GE Additive is dedicated to developing and transforming the industrial sector, so when production planner Wolfgang Schliebitz and Dr.-Ing. Anna Ebert, process expert, at Bosch in Bamberg, wanted to use additive manufacturing to redesign a conventionally machined oil header, GE Additive was more than happy to help.Schliebitz and Dr. Ebert both work in the production line for common rail injectors (CRI), which contain oil headers: small tools that use oil to wet a thread in order to optimize the fitting between two components. While this may not sound incredibly important, new generations of injectors have different surface properties, making it even more necessary to lubricate the outside of the thread to prevent harmful friction. Additionally, the process itself is not easy, and the injector can get discarded if the torque expands out of the tolerance window in the middle of the process. Dr. Ebert took a closer look at the oil process on the CRI assembly line, and determined that the thread was only getting lubricated on the top, but not the bottom, which caused blind spots, and a redesign was deemed necessary.
The first new design for an oil header with improved lubrication resulted in a traditionally machined component with four parts. But 3D printing can allow for components like the oil header to be created in just one piece.
The Bosch plant in Nuremberg has an M2 cusing metal 3D printing system, but as the oil header is a small tool, a smaller solution was required. So the company contacted Concept Laser and asked for help with the redesign, along with 3D printing several oil headers to have on hand.
Concept Laser assessed the oil header, and then re-engineered the tool so its channels could optimize the thread lubrication. Then, the company needed a non-corrosive, strong material for the new oil header, and chose CoCr.
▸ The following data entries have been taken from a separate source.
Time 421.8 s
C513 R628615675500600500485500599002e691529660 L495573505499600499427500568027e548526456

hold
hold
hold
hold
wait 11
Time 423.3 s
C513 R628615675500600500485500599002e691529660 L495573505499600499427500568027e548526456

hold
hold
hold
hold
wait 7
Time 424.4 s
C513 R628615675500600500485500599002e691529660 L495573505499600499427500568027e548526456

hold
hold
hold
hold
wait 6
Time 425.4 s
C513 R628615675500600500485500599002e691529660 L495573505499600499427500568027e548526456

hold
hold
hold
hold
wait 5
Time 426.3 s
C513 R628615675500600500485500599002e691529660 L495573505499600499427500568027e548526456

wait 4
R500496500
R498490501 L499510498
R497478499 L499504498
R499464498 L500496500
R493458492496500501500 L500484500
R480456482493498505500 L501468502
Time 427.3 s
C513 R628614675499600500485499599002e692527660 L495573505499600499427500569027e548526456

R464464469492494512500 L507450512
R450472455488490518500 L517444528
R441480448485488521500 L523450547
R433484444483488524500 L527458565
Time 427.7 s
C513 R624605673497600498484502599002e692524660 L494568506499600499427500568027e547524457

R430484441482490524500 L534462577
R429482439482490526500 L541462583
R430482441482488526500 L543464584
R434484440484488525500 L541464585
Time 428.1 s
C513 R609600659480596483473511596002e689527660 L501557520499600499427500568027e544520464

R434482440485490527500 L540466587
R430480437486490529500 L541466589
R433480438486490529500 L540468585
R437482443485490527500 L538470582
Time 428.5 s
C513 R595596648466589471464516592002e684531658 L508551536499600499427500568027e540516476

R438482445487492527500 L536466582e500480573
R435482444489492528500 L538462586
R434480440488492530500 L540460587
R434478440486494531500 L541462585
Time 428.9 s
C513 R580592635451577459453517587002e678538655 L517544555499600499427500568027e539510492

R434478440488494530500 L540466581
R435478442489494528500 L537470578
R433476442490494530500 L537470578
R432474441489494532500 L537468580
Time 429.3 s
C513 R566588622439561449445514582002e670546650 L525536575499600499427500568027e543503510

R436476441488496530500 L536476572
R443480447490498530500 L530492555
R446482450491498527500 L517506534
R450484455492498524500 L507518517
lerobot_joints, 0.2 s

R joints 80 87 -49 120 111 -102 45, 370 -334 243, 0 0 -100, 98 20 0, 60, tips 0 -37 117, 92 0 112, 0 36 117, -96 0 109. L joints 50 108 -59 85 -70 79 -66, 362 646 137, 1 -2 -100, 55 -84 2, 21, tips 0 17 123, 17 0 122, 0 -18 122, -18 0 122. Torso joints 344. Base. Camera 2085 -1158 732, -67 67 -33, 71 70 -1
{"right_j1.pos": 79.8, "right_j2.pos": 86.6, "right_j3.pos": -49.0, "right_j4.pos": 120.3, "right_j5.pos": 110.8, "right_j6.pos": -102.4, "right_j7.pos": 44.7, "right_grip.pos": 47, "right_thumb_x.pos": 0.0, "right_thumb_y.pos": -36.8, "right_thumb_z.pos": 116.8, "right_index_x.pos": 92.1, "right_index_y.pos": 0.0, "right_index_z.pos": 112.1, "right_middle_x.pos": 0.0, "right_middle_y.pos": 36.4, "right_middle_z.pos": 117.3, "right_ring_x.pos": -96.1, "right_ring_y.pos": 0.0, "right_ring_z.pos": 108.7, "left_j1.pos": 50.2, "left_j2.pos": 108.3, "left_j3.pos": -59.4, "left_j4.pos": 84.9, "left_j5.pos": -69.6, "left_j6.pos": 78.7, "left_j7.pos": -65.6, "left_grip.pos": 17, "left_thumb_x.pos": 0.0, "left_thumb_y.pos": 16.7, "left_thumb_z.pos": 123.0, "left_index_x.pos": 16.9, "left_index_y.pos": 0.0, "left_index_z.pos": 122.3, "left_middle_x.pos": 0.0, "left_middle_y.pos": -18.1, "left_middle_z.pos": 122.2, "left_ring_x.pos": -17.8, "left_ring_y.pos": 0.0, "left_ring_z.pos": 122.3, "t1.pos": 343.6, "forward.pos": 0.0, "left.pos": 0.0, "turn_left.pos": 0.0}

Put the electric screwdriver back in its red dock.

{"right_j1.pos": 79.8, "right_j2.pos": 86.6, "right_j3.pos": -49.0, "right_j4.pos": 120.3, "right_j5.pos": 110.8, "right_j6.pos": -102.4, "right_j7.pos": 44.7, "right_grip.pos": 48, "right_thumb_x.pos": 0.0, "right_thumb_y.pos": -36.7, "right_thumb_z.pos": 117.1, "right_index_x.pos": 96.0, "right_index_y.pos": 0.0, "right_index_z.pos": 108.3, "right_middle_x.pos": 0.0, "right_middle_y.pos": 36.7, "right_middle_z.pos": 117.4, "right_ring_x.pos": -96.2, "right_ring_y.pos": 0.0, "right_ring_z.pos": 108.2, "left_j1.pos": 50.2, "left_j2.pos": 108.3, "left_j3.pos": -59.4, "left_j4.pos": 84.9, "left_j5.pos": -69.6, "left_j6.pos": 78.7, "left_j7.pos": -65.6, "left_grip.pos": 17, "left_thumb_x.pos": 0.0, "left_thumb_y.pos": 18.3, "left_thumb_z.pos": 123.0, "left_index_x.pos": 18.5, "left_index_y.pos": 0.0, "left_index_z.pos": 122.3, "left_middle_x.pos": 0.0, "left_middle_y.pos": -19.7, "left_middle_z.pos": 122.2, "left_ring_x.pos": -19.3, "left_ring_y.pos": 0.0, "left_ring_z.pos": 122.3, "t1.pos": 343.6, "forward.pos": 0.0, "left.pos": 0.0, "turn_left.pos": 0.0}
The tool was 3D printed on the company’s small Mlab cusing metal laser melting 3D printer, which uses a 100W laser to produce delicate parts.
According to a GE Additive release, “Working with the design and manufacturing experts at Concept Laser, Wolfgang Schliebitz and Dr.-Ing. Anna Ebert sought a production-ready solution from the 3D printer. This then resulted in a combination of a new geometry for the oil channels, a new material and a laser melting machine with the correct parameters – and as usual this was all delivered with the one-shot technology that laser melting offers.”
“The process fluctuations were visibly smoothed out. The 3D oil header was much better at delivering the right amount of oil to the right place,” Dr. Ebert said of the redesigned oil header. “The optimized oil channels were the crucial factor behind this. They guaranteed that wetting with oil took place not just at the top of the thread, as was previously the case, but also at the bottom. The blind spots for lubrication that we had previously been accustomed to no longer existed with the AM part.”
Once employees at the Bosch plant in Bamberg saw how it optimized CRI production, the tool was also introduced at the company’s other four plants in France, Germany, South Korea, and Turkey.
“The new oil header looked different. Smaller and more compact,” said Schliebitz. “But what was really surprising was the effect on our process during trials.”
By using 3D printing technology to redesign its oil header, Bosch was able to lower costs, development times, and waste. There is no outlay on the assembly, and the piece is fully optimized with improved lubricant channels.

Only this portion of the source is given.